Sunday, March 14, 2010

The Passionate Programmer

If your software development career needs a "kick in the pants" then you need this book. I needed this book.

I ordered the book because felt my passion for quality software development growing and I wanted to get another take what it means to be passionate about programming.

Ouch! Yes, my thinking is aligned with the author's but my actions don't reflect my passion. I was, like the book says, just floating down the stream of my career, letting the current take me where it may.

For me, the preface alone was worth the price of the book:

If your life is primarily consumed by your work, then loving your work is one of the most important keys to loving your life. Challenging , motivating, rewarding work is more likely to make you want to get up in the morning than dull, average tasks....if you don't do your job well, a large amount of your time will be spent feeling inadequate or guilty over not performing at your best.

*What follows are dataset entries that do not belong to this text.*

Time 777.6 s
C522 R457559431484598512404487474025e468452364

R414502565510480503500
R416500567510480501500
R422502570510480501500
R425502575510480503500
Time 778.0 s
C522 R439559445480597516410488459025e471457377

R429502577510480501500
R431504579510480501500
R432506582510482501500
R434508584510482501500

This book isn't about struggling to maintain the level of mediocrity required not to get fired. It's about being awesome. It's about winning.

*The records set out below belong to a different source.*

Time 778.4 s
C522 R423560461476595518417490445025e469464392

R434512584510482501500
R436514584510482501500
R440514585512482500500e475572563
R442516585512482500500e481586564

The book is also full of practical advice and "Act on It!" sections with specific, concrete steps to take to advance your career.

Some gems that hit a little too close to home:

It drives me crazy to ask people whether they've seen or used certain not-quite-mainstream technologies only to hear, "I haven't been given the opportunity to work on that" in return. Given the opportunity? Neither was I. I took the opportunity to learn.

Fear-driven career planning is more likely to land you in a cubicle farm for the rest of your life than on the path to greatness. Sure, it's safe, but it's no fun.

Passion leads to excellence. And without fun, there's unlikely to be any passion in a software job.

You have to be passionate about your work if you want to be great at your work. If you don't care, it will show.

You have to start by realizing that even if you're on the bleeding edge of today's wave, you're already probably behind on the next one.

Don't hide behind the shield of mediocrity.

Change is not only possible in your career but necessary.

No longer will I, as the book so succinctly states, do an excellent job at delivering a career to myself that I don't want. I'll continue to work towards becoming a Passionate Programmer - I definitely don't want to end up in a "technology hospice" where all I do is help old systems die comfortably and with dignity.